Still, he would call the judge later today and politely decline. His
last foray to the wilderness would satisfy him for quite a while. The
end had never actually been in question, but dealing with the rubes
got under his skin after a while. He was going to be certain that all
his cases were in the civilized parts of Virginia for the foreseeable
future.
He picked up the next sheet of paper
and shoved all thoughts of backward counties in the middle of nowhere
from his mind.
----------
Brad Dollerby sat in his new office
reading the secret agent novel his mother-in-law had bought him for
Christmas. The hero was some sort of generic mix between Jason Bourne
and James Bond and there was nothing particularly original in it. He
knew the reason Abby had bought it for him. The whole story revolved
around someone setting off a suitcase nuke in Haysi, Virginia which
was about forty minutes north of Bartlette County. So far, the book
hadn't explained why anyone would nuke a town of five-hundred people.

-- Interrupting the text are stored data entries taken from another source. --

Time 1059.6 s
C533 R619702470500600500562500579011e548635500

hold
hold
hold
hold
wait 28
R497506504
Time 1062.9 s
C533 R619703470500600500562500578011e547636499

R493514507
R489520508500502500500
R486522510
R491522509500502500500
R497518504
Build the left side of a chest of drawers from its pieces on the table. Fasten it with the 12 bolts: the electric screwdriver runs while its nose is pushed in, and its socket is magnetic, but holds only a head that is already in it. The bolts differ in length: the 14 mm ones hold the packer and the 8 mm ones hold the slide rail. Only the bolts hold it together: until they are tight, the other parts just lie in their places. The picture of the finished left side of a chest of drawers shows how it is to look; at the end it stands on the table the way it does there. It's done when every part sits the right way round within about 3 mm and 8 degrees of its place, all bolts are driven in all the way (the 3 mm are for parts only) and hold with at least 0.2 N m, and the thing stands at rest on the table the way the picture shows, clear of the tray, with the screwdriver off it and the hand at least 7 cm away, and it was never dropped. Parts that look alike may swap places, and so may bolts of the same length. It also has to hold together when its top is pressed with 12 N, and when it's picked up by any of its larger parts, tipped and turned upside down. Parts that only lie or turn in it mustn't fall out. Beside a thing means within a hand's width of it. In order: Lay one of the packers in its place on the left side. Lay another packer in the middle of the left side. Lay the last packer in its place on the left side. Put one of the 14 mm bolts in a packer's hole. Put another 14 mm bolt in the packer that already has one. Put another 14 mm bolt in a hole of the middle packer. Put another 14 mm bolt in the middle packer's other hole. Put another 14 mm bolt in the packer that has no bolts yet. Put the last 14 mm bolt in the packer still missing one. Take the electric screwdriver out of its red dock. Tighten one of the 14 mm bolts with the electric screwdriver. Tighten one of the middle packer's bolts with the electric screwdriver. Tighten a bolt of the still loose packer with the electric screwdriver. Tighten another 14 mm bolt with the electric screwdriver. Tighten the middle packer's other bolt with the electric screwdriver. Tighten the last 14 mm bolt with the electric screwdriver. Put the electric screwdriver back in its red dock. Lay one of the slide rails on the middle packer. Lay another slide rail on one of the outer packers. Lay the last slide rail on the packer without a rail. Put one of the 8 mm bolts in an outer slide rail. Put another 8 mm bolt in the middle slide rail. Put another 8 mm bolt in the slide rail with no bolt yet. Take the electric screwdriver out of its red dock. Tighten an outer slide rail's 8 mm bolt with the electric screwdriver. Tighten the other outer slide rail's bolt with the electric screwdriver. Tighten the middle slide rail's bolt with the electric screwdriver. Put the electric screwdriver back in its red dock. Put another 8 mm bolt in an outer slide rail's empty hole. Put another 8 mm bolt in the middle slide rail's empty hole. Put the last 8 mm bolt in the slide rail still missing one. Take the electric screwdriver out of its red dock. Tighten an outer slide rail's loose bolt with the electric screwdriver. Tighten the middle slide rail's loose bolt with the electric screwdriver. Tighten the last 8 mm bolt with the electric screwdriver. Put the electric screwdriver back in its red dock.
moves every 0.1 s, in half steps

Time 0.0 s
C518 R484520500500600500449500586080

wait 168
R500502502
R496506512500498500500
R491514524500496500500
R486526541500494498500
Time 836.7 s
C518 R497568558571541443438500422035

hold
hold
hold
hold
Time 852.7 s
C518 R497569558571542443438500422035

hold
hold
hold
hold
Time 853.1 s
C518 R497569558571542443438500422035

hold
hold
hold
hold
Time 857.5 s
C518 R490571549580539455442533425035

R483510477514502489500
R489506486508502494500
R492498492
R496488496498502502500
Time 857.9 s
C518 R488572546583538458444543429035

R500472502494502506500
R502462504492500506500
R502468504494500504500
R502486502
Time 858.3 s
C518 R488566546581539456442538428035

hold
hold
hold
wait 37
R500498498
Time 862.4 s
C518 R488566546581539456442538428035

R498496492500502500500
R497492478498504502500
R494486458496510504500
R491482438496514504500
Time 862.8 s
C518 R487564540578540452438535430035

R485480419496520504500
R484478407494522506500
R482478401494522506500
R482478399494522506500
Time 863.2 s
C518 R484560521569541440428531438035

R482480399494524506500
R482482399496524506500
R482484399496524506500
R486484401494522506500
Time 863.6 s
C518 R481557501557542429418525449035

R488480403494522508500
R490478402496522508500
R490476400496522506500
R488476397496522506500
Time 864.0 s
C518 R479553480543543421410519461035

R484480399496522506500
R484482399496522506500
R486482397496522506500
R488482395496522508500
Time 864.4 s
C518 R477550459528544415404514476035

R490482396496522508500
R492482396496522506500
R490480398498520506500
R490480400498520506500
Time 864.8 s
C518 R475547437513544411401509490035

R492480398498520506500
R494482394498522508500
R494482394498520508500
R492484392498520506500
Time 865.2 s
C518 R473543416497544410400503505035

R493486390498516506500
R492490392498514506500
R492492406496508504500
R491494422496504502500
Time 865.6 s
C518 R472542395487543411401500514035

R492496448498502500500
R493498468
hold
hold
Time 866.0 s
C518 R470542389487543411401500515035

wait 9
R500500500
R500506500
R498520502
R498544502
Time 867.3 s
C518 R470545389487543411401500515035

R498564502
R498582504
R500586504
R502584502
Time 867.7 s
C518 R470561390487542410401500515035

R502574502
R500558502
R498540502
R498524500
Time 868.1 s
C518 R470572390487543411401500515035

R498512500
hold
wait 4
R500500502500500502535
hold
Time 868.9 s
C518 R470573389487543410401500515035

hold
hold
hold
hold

It just had secret agents chasing each other around the world
stalking and shooting at each other. Normally, he would have thrown
away a book this bad after a couple chapters, but he knew Abby would
ask him about it and he didn't want to lie to her. Besides, he didn't
have anything else to do at the moment. Reading the book kept him
from dwelling on the disasters of the last few months.
He had appointments scheduled for this
afternoon, but this morning he was just sitting there in the hopes
that someone would come in and plop down a hefty retainer to sue his
neighbor because the jerk built a fence three inches over the
property line or some other vitally important issue which people were
willing to squabble about until the end of eternity.
He was in the middle of reading a
portion of the book where the bad-girl villainess was revealed to be
a misguided eco-warrior who bombed Haysi because . . . when Maggs
yelled through the open door at him.
“You've got a phone call on line
one.”
“Tell them to make an appointment
like everybody else.”
“Sure, Nickel, I'll tell the chairman
of the Republican Party of Virginia that he should get his butt in a
car and drive down from Richmond so that he can have an audience with
your majesty.”
On second thought, Brad reflected as he
reached for the phone, maybe I ought to take this call.